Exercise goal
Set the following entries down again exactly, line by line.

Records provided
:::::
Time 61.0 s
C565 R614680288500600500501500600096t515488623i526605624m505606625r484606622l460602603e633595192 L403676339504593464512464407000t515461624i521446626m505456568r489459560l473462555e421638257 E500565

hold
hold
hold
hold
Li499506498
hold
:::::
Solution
Time 61.0 s
C565 R614680288500600500501500600096t515488623i526605624m505606625r484606622l460602603e633595192 L403676339504593464512464407000t515461624i521446626m505456568r489459560l473462555e421638257 E500565

hold
hold
hold
hold
Li499506498
hold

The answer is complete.